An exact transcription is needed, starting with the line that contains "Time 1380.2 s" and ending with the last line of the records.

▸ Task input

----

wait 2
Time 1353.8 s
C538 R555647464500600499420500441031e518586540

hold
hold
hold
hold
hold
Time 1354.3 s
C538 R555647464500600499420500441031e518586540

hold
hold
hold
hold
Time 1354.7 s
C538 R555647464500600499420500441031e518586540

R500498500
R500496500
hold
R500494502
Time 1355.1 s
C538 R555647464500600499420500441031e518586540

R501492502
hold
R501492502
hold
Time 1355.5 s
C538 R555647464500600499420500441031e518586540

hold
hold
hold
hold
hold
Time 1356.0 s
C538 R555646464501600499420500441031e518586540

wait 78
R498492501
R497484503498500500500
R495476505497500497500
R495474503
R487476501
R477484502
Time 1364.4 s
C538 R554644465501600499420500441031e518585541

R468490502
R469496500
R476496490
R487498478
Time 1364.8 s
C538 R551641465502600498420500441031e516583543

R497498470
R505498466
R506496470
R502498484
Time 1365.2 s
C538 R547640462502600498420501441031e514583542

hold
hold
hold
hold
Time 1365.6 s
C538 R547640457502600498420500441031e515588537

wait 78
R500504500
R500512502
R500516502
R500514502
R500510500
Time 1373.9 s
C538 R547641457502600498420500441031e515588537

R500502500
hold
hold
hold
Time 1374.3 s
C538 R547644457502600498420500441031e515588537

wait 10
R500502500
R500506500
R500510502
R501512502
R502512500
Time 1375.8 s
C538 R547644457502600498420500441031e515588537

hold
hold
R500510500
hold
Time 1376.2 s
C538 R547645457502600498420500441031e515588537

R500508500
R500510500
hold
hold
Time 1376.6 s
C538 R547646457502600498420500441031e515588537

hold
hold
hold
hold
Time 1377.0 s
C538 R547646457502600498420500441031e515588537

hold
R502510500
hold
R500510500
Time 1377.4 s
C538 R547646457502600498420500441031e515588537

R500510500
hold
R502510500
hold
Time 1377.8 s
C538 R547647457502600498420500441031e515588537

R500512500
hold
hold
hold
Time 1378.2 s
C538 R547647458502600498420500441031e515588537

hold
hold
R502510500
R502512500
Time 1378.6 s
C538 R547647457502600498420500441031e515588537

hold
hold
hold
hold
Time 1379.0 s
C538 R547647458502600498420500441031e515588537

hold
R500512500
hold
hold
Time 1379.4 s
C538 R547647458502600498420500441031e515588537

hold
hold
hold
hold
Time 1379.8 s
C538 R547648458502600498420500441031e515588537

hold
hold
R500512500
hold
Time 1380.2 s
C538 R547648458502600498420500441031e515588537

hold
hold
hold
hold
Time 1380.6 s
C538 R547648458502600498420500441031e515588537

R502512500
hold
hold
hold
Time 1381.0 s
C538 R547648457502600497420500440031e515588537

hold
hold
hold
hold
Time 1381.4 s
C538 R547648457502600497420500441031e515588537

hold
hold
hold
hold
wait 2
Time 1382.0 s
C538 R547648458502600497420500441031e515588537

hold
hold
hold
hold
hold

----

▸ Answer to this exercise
Time 1380.2 s
C538 R547648458502600498420500441031e515588537

hold
hold
hold
hold
Time 1380.6 s
C538 R547648458502600498420500441031e515588537

R502512500
hold
hold
hold
Time 1381.0 s
C538 R547648457502600497420500440031e515588537

hold
hold
hold
hold
Time 1381.4 s
C538 R547648457502600497420500441031e515588537

hold
hold
hold
hold
wait 2
Time 1382.0 s
C538 R547648458502600497420500441031e515588537

hold
hold
hold
hold
hold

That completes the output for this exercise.